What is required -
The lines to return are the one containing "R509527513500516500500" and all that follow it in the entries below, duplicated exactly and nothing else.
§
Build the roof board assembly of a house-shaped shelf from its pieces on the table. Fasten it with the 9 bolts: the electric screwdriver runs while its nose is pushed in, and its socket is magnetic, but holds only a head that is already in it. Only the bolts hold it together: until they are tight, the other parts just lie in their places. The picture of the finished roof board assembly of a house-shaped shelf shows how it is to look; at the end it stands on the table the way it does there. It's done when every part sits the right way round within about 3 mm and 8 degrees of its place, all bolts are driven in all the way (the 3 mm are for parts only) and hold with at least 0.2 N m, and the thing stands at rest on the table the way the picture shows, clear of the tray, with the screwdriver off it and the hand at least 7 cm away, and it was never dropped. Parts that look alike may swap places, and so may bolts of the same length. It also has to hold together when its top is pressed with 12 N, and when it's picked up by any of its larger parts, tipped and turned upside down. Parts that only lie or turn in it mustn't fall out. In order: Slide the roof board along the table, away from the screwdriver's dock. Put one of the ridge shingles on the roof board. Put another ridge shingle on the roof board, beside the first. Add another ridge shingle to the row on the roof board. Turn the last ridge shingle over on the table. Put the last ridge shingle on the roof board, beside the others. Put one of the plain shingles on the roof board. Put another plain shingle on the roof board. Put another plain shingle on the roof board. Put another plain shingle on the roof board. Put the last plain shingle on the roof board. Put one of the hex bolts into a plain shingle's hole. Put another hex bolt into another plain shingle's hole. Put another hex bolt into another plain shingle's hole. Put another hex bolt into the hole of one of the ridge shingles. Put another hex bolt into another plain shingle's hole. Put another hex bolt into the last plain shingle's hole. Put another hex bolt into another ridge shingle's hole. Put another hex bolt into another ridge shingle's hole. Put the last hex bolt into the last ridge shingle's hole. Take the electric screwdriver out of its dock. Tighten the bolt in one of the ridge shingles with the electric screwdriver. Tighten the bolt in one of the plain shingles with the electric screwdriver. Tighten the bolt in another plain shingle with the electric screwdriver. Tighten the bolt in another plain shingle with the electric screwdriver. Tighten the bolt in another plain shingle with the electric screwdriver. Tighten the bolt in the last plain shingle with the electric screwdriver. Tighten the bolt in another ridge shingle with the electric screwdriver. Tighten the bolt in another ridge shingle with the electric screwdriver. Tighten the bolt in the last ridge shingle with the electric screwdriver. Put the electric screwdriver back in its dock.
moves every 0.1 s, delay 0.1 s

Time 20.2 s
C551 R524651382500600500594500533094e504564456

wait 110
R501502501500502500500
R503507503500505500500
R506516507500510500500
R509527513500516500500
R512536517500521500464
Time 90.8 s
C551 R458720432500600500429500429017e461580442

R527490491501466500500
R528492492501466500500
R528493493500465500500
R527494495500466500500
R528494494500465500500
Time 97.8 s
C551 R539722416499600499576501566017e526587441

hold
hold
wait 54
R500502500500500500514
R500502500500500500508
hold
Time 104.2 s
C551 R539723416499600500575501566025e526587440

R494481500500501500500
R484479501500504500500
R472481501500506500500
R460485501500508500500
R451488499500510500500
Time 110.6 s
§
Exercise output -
R509527513500516500500
R512536517500521500464
Time 90.8 s
C551 R458720432500600500429500429017e461580442

R527490491501466500500
R528492492501466500500
R528493493500465500500
R527494495500466500500
R528494494500465500500
Time 97.8 s
C551 R539722416499600499576501566017e526587441

hold
hold
wait 54
R500502500500500500514
R500502500500500500508
hold
Time 104.2 s
C551 R539723416499600500575501566025e526587440

R494481500500501500500
R484479501500504500500
R472481501500506500500
R460485501500508500500
R451488499500510500500
Time 110.6 s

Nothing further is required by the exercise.